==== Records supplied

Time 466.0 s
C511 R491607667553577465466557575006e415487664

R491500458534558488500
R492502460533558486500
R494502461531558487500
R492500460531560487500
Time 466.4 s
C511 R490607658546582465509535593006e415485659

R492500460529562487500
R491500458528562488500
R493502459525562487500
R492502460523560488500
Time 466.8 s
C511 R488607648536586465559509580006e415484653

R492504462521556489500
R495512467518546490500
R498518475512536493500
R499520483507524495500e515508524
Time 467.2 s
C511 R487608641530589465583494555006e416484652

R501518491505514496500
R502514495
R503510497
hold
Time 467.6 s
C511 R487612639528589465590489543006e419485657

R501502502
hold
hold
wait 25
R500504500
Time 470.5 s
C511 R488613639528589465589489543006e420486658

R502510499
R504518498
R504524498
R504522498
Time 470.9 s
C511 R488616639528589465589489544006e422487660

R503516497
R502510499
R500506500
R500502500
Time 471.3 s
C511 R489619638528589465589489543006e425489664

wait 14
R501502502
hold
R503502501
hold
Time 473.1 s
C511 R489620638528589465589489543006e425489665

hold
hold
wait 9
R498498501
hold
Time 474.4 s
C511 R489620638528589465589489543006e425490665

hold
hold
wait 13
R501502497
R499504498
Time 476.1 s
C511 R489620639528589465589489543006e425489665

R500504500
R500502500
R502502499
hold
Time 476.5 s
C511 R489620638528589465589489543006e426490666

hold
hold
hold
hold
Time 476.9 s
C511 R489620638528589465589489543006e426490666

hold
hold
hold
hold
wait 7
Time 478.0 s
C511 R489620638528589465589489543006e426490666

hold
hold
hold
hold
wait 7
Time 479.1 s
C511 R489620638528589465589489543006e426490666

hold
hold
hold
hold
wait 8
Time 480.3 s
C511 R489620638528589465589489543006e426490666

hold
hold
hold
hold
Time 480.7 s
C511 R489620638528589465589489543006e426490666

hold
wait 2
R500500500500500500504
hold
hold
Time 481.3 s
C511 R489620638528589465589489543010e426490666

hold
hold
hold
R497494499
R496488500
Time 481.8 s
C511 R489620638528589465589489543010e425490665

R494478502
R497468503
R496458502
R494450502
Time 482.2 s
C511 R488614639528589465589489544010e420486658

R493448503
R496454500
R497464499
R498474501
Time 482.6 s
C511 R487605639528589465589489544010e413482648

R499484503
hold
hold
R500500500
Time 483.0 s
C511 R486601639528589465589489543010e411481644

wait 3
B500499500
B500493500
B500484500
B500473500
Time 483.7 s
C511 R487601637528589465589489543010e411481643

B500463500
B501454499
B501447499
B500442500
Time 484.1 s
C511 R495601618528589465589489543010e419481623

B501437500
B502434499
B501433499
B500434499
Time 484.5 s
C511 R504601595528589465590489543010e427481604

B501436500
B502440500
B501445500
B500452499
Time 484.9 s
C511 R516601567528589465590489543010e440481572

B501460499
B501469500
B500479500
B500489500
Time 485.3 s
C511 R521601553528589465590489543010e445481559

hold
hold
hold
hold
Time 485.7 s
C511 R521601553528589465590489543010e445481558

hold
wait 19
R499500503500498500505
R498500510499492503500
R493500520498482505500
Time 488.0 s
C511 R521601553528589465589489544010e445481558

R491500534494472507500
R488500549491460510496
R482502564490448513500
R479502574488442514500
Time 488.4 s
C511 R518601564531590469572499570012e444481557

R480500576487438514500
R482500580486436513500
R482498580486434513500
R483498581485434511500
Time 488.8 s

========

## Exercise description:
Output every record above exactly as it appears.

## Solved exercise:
Time 466.0 s
C511 R491607667553577465466557575006e415487664

R491500458534558488500
R492502460533558486500
R494502461531558487500
R492500460531560487500
Time 466.4 s
C511 R490607658546582465509535593006e415485659

R492500460529562487500
R491500458528562488500
R493502459525562487500
R492502460523560488500
Time 466.8 s
C511 R488607648536586465559509580006e415484653

R492504462521556489500
R495512467518546490500
R498518475512536493500
R499520483507524495500e515508524
Time 467.2 s
C511 R487608641530589465583494555006e416484652

R501518491505514496500
R502514495
R503510497
hold
Time 467.6 s
C511 R487612639528589465590489543006e419485657

R501502502
hold
hold
wait 25
R500504500
Time 470.5 s
C511 R488613639528589465589489543006e420486658

R502510499
R504518498
R504524498
R504522498
Time 470.9 s
C511 R488616639528589465589489544006e422487660

R503516497
R502510499
R500506500
R500502500
Time 471.3 s
C511 R489619638528589465589489543006e425489664

wait 14
R501502502
hold
R503502501
hold
Time 473.1 s
C511 R489620638528589465589489543006e425489665

hold
hold
wait 9
R498498501
hold
Time 474.4 s
C511 R489620638528589465589489543006e425490665

hold
hold
wait 13
R501502497
R499504498
Time 476.1 s
C511 R489620639528589465589489543006e425489665

R500504500
R500502500
R502502499
hold
Time 476.5 s
C511 R489620638528589465589489543006e426490666

hold
hold
hold
hold
Time 476.9 s
C511 R489620638528589465589489543006e426490666

hold
hold
hold
hold
wait 7
Time 478.0 s
C511 R489620638528589465589489543006e426490666

hold
hold
hold
hold
wait 7
Time 479.1 s
C511 R489620638528589465589489543006e426490666

hold
hold
hold
hold
wait 8
Time 480.3 s
C511 R489620638528589465589489543006e426490666

hold
hold
hold
hold
Time 480.7 s
C511 R489620638528589465589489543006e426490666

hold
wait 2
R500500500500500500504
hold
hold
Time 481.3 s
C511 R489620638528589465589489543010e426490666

hold
hold
hold
R497494499
R496488500
Time 481.8 s
C511 R489620638528589465589489543010e425490665

R494478502
R497468503
R496458502
R494450502
Time 482.2 s
C511 R488614639528589465589489544010e420486658

R493448503
R496454500
R497464499
R498474501
Time 482.6 s
C511 R487605639528589465589489544010e413482648

R499484503
hold
hold
R500500500
Time 483.0 s
C511 R486601639528589465589489543010e411481644

wait 3
B500499500
B500493500
B500484500
B500473500
Time 483.7 s
C511 R487601637528589465589489543010e411481643

B500463500
B501454499
B501447499
B500442500
Time 484.1 s
C511 R495601618528589465589489543010e419481623

B501437500
B502434499
B501433499
B500434499
Time 484.5 s
C511 R504601595528589465590489543010e427481604

B501436500
B502440500
B501445500
B500452499
Time 484.9 s
C511 R516601567528589465590489543010e440481572

B501460499
B501469500
B500479500
B500489500
Time 485.3 s
C511 R521601553528589465590489543010e445481559

hold
hold
hold
hold
Time 485.7 s
C511 R521601553528589465590489543010e445481558

hold
wait 19
R499500503500498500505
R498500510499492503500
R493500520498482505500
Time 488.0 s
C511 R521601553528589465589489544010e445481558

R491500534494472507500
R488500549491460510496
R482502564490448513500
R479502574488442514500
Time 488.4 s
C511 R518601564531590469572499570012e444481557

R480500576487438514500
R482500580486436513500
R482498580486434513500
R483498581485434511500
Time 488.8 s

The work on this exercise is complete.